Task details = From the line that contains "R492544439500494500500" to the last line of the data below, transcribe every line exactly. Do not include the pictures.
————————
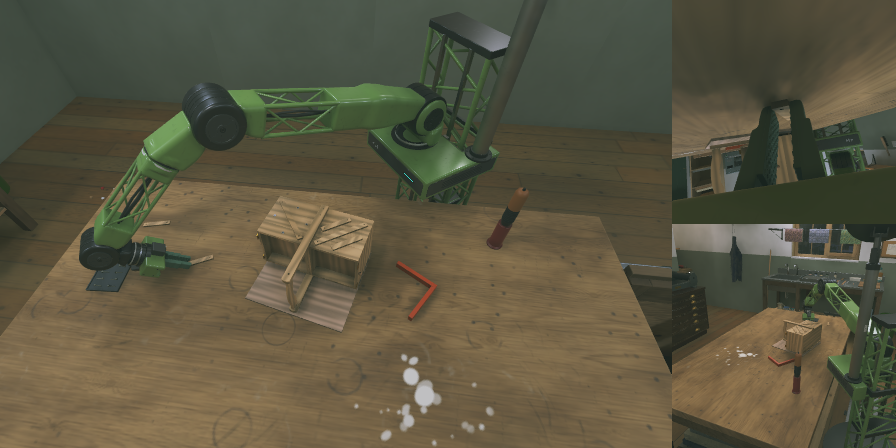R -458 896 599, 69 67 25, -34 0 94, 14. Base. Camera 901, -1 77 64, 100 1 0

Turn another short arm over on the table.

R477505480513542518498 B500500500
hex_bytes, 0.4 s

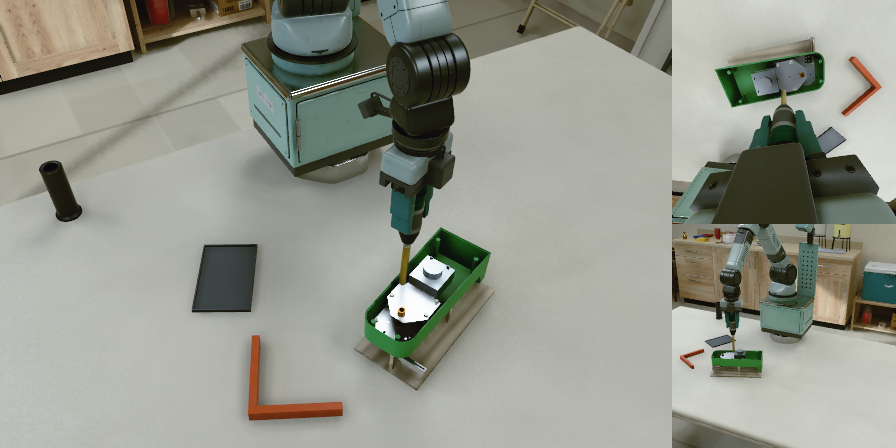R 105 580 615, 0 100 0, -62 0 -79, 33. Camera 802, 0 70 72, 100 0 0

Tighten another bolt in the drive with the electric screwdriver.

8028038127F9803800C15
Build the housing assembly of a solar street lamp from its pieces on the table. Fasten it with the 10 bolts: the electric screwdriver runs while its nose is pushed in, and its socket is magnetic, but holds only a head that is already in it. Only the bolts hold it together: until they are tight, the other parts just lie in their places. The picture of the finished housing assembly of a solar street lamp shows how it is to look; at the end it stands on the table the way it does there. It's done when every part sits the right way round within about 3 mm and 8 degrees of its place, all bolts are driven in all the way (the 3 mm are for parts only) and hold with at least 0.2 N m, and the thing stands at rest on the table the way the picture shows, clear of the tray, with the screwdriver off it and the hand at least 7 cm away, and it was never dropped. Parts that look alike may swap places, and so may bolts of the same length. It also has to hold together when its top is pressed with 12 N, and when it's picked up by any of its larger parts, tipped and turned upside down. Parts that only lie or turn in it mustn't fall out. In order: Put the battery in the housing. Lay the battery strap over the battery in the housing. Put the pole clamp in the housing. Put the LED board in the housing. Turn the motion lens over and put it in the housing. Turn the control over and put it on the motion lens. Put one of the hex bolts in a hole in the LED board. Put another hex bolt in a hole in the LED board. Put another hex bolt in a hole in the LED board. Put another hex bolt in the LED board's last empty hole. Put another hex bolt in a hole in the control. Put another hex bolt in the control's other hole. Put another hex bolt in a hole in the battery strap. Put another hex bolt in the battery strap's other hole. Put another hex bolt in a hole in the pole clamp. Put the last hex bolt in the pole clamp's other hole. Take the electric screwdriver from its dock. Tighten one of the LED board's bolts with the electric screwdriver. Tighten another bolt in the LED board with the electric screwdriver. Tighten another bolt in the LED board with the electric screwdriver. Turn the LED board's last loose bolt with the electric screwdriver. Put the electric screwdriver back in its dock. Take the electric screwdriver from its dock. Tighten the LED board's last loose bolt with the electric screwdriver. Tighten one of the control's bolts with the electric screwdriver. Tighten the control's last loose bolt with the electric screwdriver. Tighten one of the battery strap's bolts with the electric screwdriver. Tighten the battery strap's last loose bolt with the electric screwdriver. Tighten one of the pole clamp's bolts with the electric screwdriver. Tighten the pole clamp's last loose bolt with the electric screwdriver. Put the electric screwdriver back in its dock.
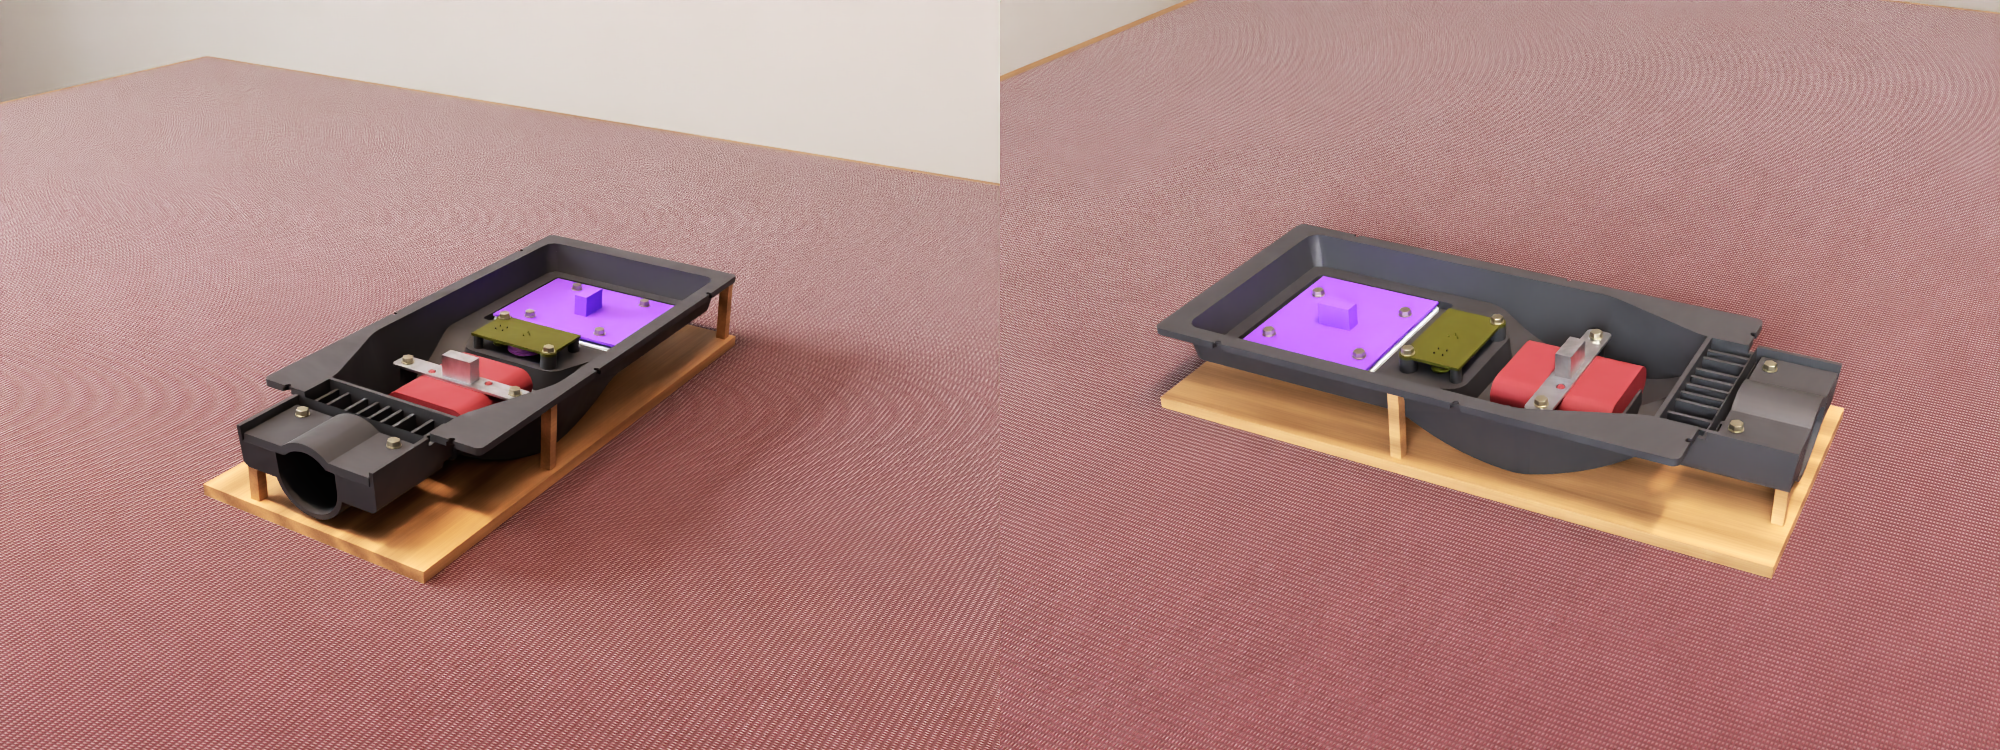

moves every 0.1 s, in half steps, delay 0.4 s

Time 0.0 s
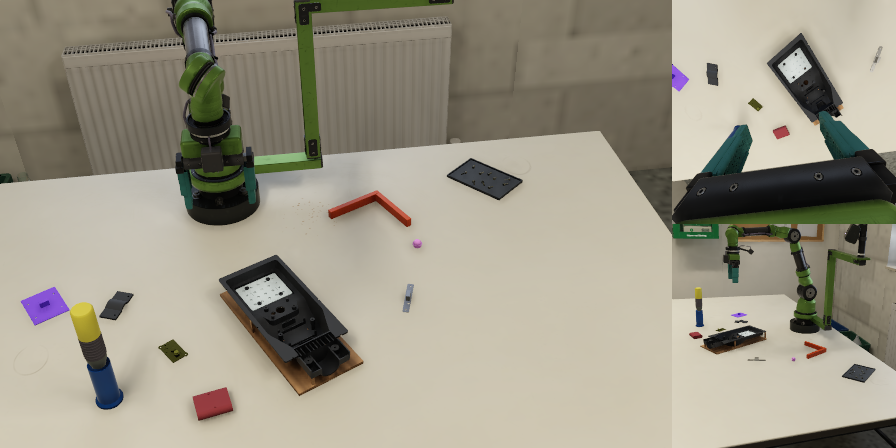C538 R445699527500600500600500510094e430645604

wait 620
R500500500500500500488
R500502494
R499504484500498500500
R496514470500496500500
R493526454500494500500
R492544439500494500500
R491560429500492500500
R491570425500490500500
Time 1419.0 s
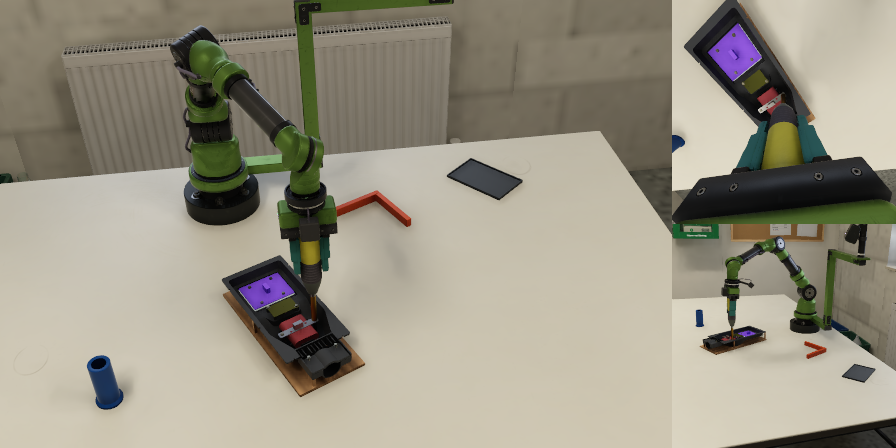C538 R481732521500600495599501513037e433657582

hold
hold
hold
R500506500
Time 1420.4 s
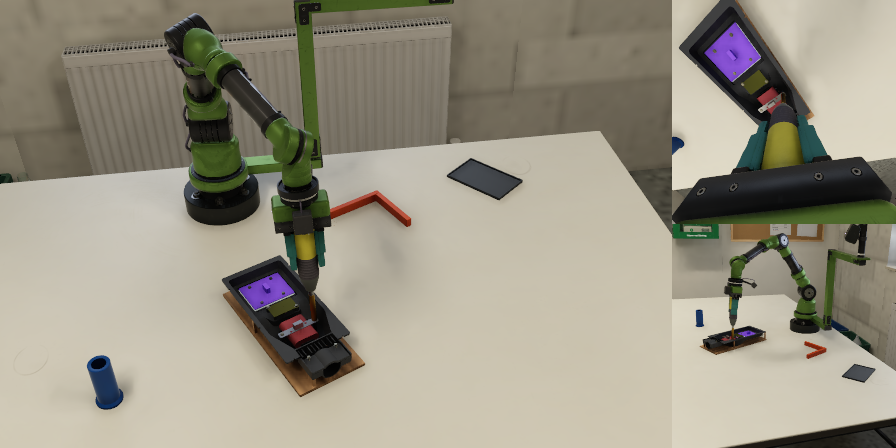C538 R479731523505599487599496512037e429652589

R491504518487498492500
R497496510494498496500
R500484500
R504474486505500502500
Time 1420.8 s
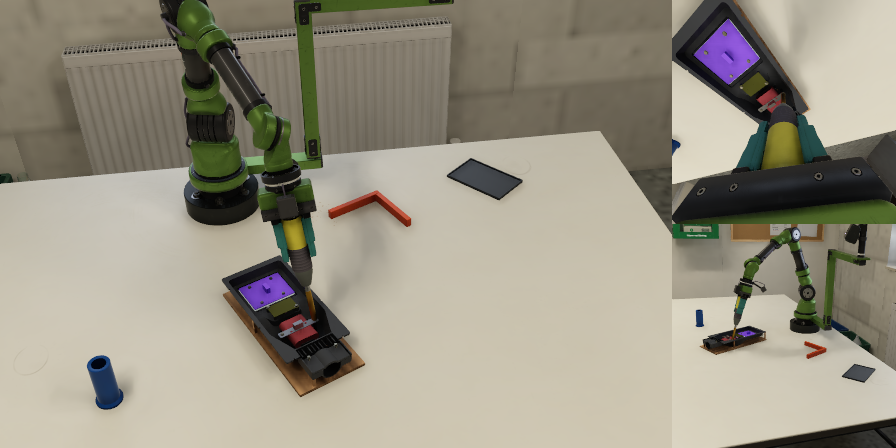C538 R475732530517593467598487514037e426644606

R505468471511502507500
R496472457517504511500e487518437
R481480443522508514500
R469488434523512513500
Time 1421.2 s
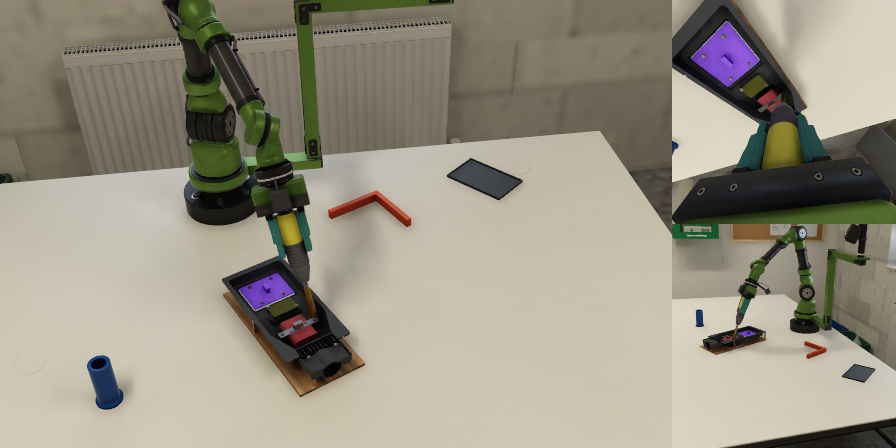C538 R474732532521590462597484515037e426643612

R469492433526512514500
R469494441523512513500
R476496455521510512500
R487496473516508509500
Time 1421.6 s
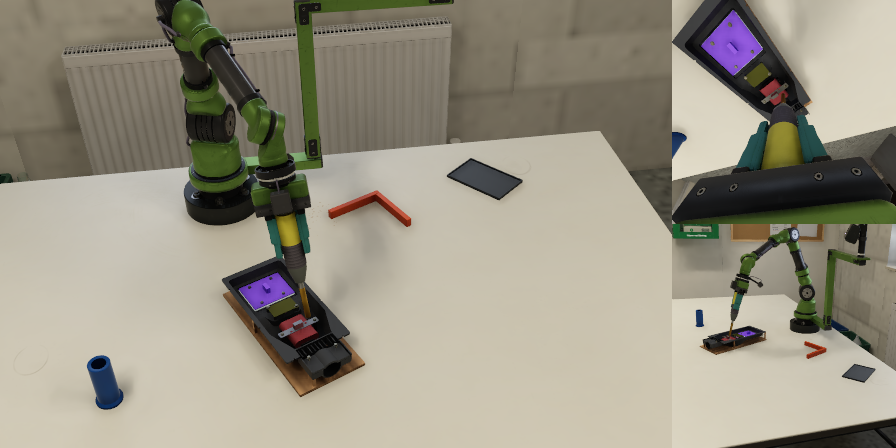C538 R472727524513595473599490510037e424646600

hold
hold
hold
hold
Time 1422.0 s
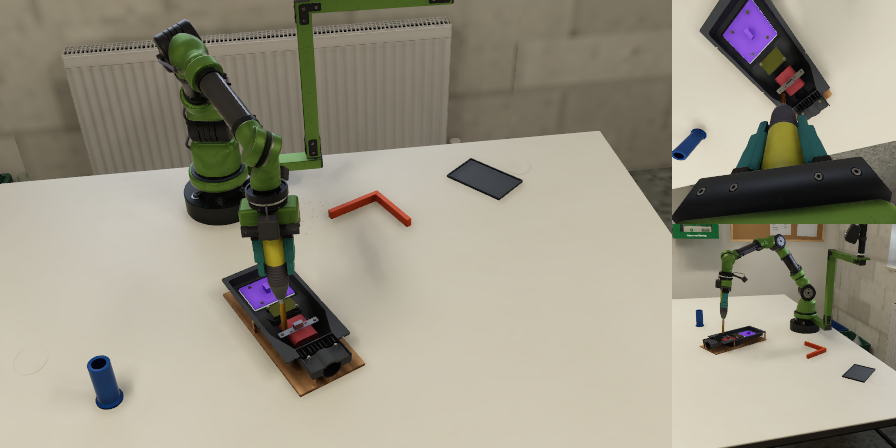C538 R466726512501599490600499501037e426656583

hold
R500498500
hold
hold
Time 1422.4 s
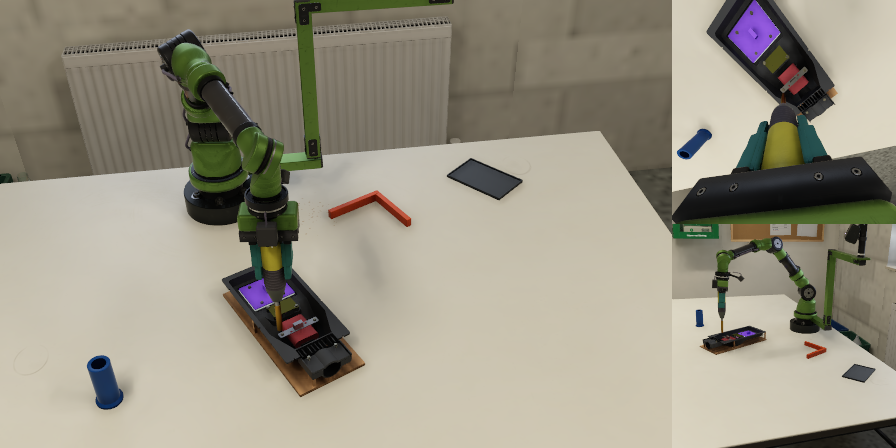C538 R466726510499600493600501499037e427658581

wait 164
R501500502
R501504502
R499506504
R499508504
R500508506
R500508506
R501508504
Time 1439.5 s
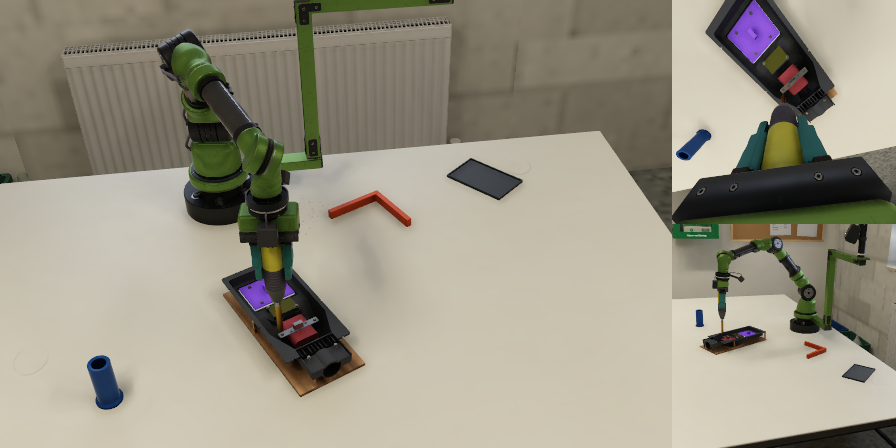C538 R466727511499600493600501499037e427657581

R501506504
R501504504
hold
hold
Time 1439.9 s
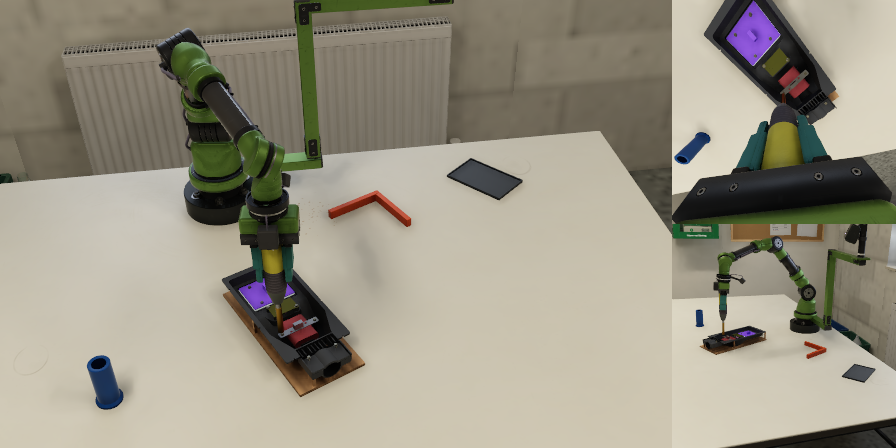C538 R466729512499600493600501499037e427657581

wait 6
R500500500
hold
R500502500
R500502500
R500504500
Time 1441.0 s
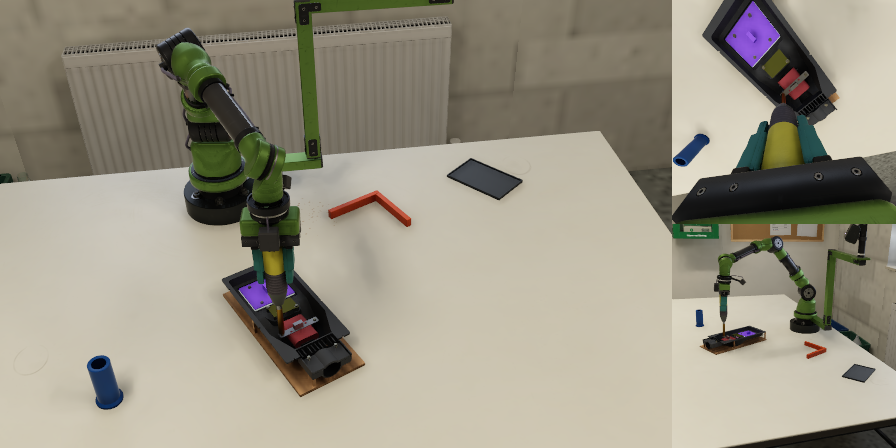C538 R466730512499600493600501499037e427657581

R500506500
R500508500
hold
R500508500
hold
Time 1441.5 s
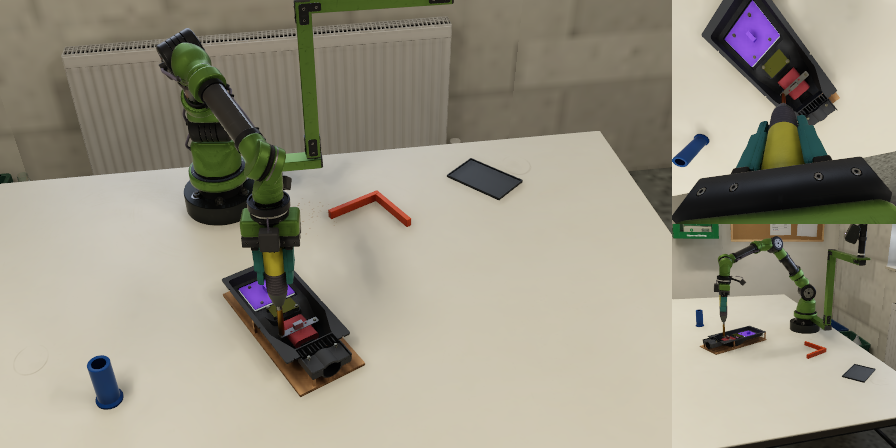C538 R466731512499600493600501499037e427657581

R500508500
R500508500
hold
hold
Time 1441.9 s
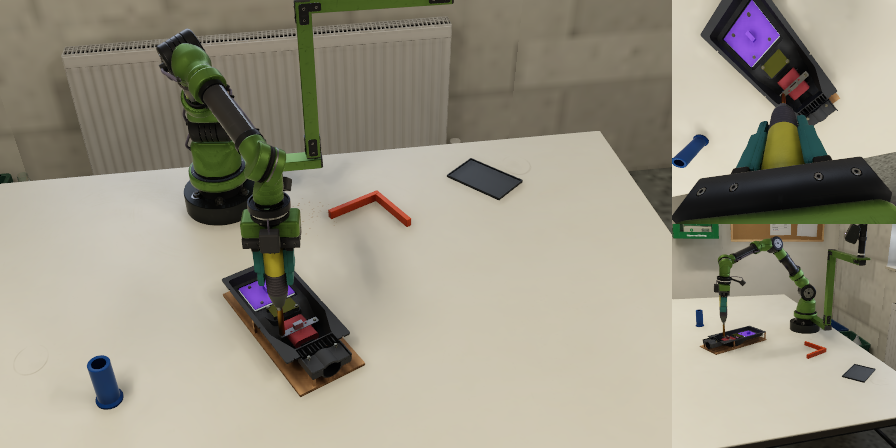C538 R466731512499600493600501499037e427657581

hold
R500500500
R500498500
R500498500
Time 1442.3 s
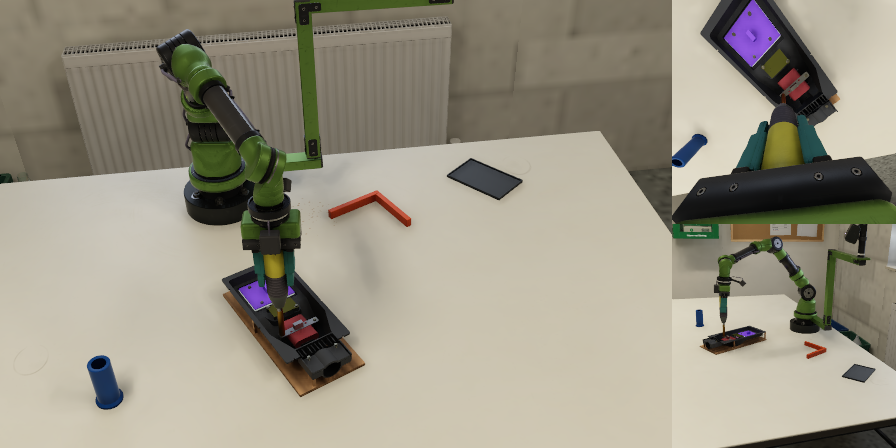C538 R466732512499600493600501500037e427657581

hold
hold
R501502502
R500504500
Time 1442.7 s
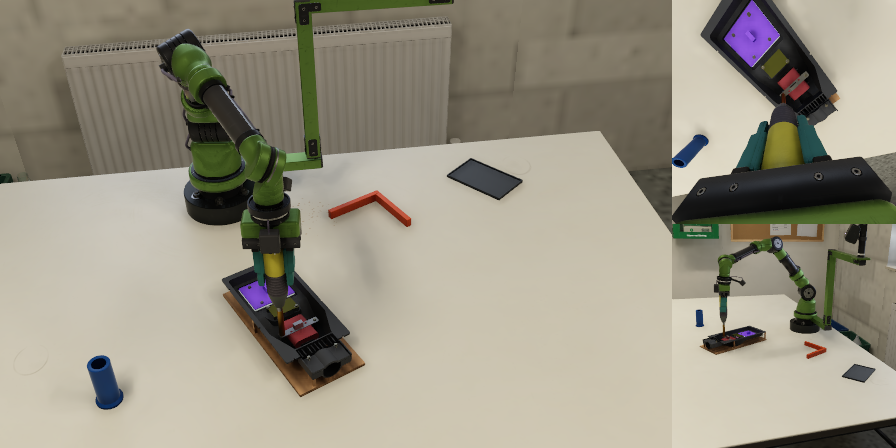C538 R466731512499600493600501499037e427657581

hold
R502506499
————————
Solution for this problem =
R492544439500494500500
R491560429500492500500
R491570425500490500500
Time 1419.0 s
C538 R481732521500600495599501513037e433657582

hold
hold
hold
R500506500
Time 1420.4 s
C538 R479731523505599487599496512037e429652589

R491504518487498492500
R497496510494498496500
R500484500
R504474486505500502500
Time 1420.8 s
C538 R475732530517593467598487514037e426644606

R505468471511502507500
R496472457517504511500e487518437
R481480443522508514500
R469488434523512513500
Time 1421.2 s
C538 R474732532521590462597484515037e426643612

R469492433526512514500
R469494441523512513500
R476496455521510512500
R487496473516508509500
Time 1421.6 s
C538 R472727524513595473599490510037e424646600

hold
hold
hold
hold
Time 1422.0 s
C538 R466726512501599490600499501037e426656583

hold
R500498500
hold
hold
Time 1422.4 s
C538 R466726510499600493600501499037e427658581

wait 164
R501500502
R501504502
R499506504
R499508504
R500508506
R500508506
R501508504
Time 1439.5 s
C538 R466727511499600493600501499037e427657581

R501506504
R501504504
hold
hold
Time 1439.9 s
C538 R466729512499600493600501499037e427657581

wait 6
R500500500
hold
R500502500
R500502500
R500504500
Time 1441.0 s
C538 R466730512499600493600501499037e427657581

R500506500
R500508500
hold
R500508500
hold
Time 1441.5 s
C538 R466731512499600493600501499037e427657581

R500508500
R500508500
hold
hold
Time 1441.9 s
C538 R466731512499600493600501499037e427657581

hold
R500500500
R500498500
R500498500
Time 1442.3 s
C538 R466732512499600493600501500037e427657581

hold
hold
R501502502
R500504500
Time 1442.7 s
C538 R466731512499600493600501499037e427657581

hold
R502506499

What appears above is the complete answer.